Lexicology presents a wide area of knowledge. Within its scope we find historical lexicology, which traces historical changes of words in the course of language development; comparative lexicology, studying closely related languages from the point of view of correlations between related languages; contrastive lexicology, which aims at establishing facts of typological similarities and differences between both related and unrelated languages; descriptive lexicology, analyzing the current state of the lexical plane of language in all its entirety; applied lexicology, covering terminology and lexicography; computational lexicology, dealing with the computational study of dictionaries and their contents, and some other disciplines dealing with word studies. Adjacent fields of linguistic inquiry are onomasiology, terminology, semantics, phraseology, etc. The relation of lexicology to linguistic semantics is still a matter for debate, as is it to word-formation, which many schools include in lexicology (it is an approach that is also taken by the present book). Linguistic semantics is closest in its focus to lexicology, but it studies issues in more depth, while lexicology is broader in the scope of problems it addresses. Descriptive lexicology can make different things its primary object of study depending on your theoretical frame of reference. It can be (a) semasiology-oriented, in which case it aims at a comprehensive study of various aspects of words’ meanings; (b) onomasiology-oriented and address issues of word designation, ways of nomination and questions of motivatedness behind designations; (c) semiotics-oriented, which means it explores words as a function of signs; (d) sociology-oriented, which focuses on social stratification of vocabulary, its variation (social and regional) and language change; and, finally (d) functional, which looks at how lexical units function in actual speech and writing [Selivanova, 2006 : 281].

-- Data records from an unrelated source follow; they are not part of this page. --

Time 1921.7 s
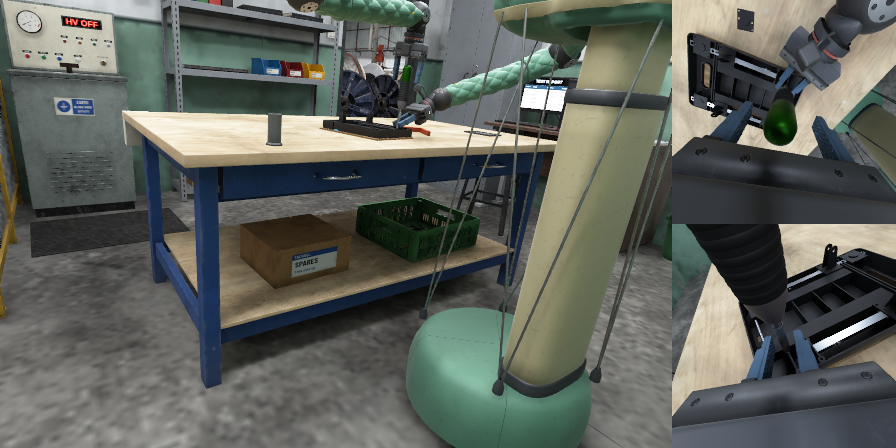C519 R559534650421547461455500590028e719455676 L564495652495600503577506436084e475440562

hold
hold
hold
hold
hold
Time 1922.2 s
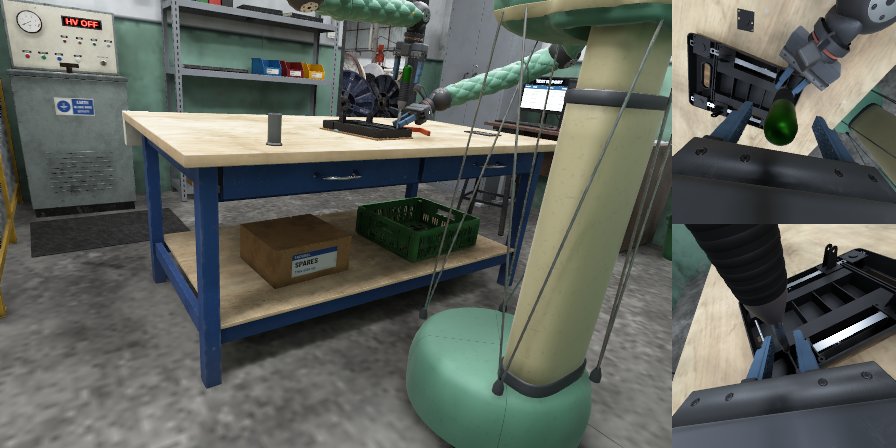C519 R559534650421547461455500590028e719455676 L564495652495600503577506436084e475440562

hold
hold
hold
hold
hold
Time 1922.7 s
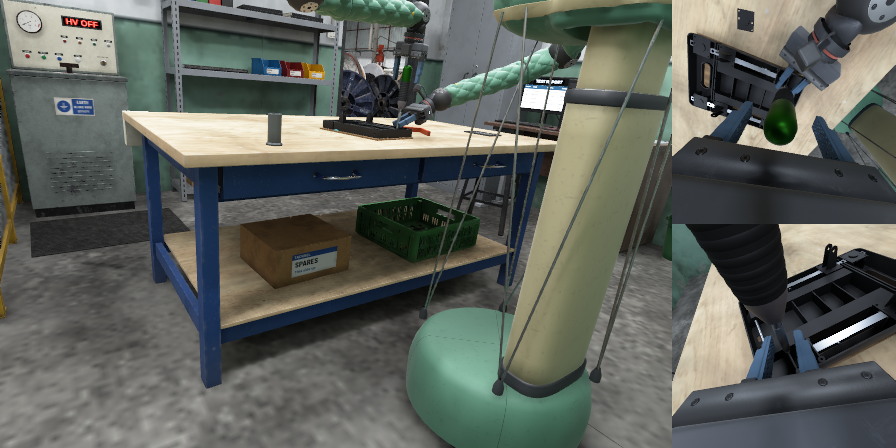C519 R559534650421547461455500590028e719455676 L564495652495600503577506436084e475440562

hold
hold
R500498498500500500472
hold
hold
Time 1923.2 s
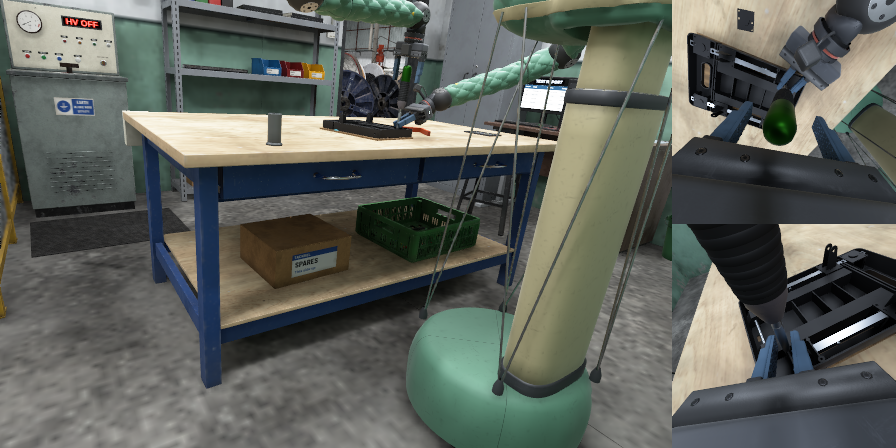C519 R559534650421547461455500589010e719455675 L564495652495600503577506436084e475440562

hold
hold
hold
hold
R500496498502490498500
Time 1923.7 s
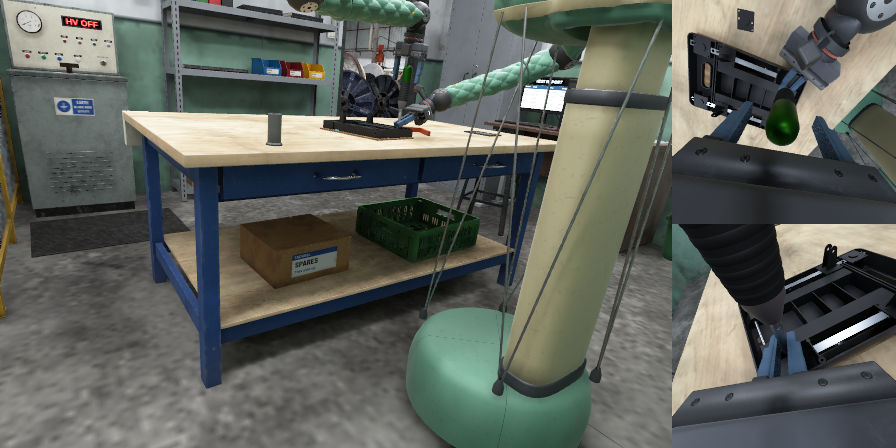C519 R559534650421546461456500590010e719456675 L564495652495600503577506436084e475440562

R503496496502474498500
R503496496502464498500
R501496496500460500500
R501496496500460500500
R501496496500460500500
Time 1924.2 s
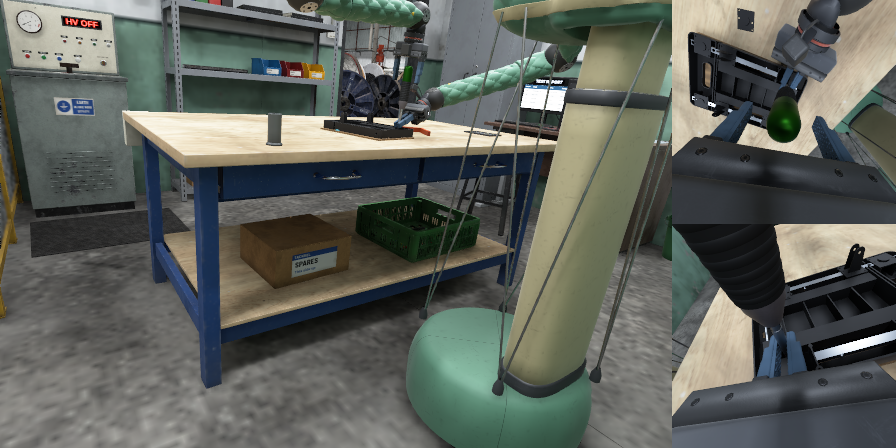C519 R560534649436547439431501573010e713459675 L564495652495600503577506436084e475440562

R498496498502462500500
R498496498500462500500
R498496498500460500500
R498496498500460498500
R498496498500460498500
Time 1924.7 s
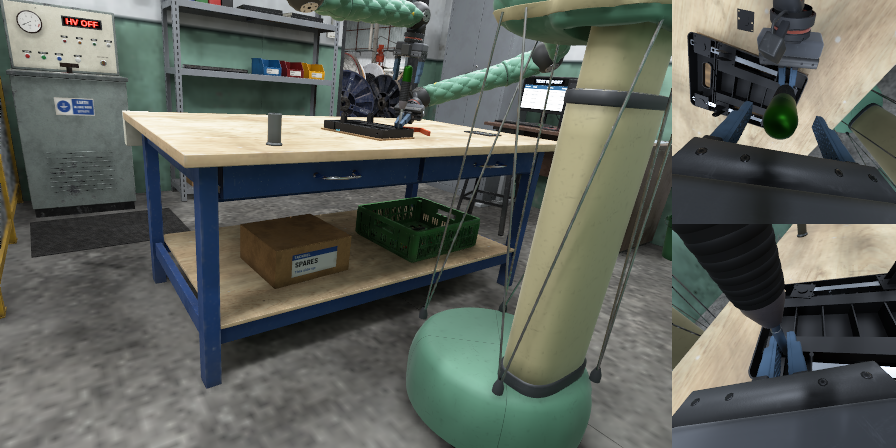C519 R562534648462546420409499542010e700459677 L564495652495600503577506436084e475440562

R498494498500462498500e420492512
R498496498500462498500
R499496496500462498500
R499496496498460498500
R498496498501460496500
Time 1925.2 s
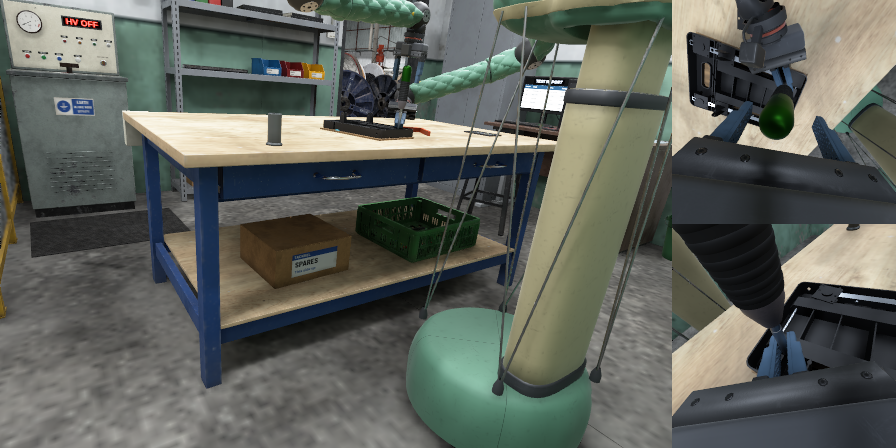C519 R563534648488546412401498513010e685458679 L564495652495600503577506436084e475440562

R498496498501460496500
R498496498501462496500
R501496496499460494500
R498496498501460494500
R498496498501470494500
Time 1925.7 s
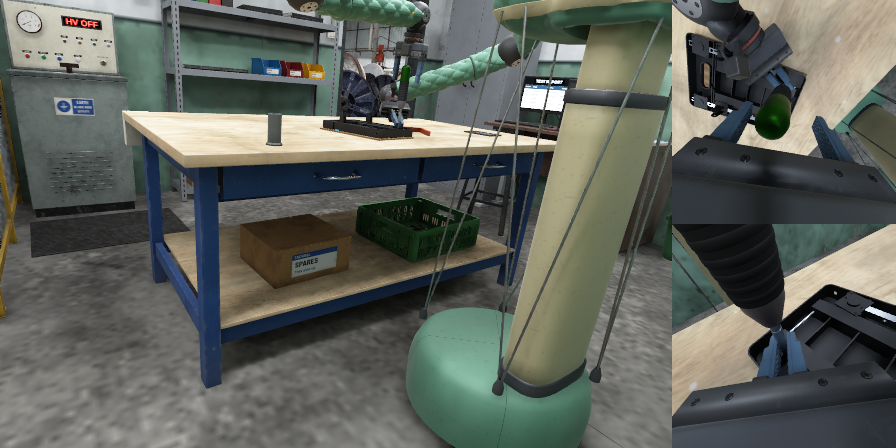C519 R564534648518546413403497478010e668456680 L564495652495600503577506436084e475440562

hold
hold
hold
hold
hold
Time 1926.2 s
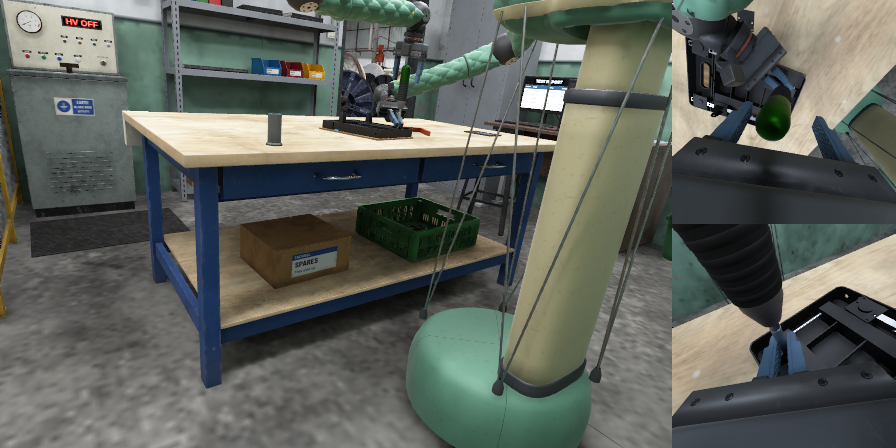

Present-day lexicology makes use of a wide range of methods of linguistic inquiry, most notably contrastive, distributional, componential, oppositional, transformational analysis, etymological analysis, lexico-semantic analysis, cognitive-onomasiological analysis, semantic structure analysis, conceptual analysis, all kinds of statistical methods etc.
Lexicology as a separate field of linguistic inquiry did not take shape until structural linguistics became firmly established on the linguistic scene in the early 20th century. It has to be pointed out, however, that the term “lexicology” itself was introduced as early as 1765 by D.Diderot and J.D’Alambert, who viewed lexicology as one of the branches of linguistics alongside syntax. The first attempts to make sense of and systematize the word-stock of language were made by the scholars of the Prague Linguistic Circle as well as German linguists working in the Neo-Humboldt tradition, notably L.Weisherber, J.Trier, H.Ipsen, V.Porzig and others. It must be noted, however, that even before them, these questions were given considerable attention by the Ukrainian linguist O.Potebnia and Russian semasiologist M.Pokrovsky.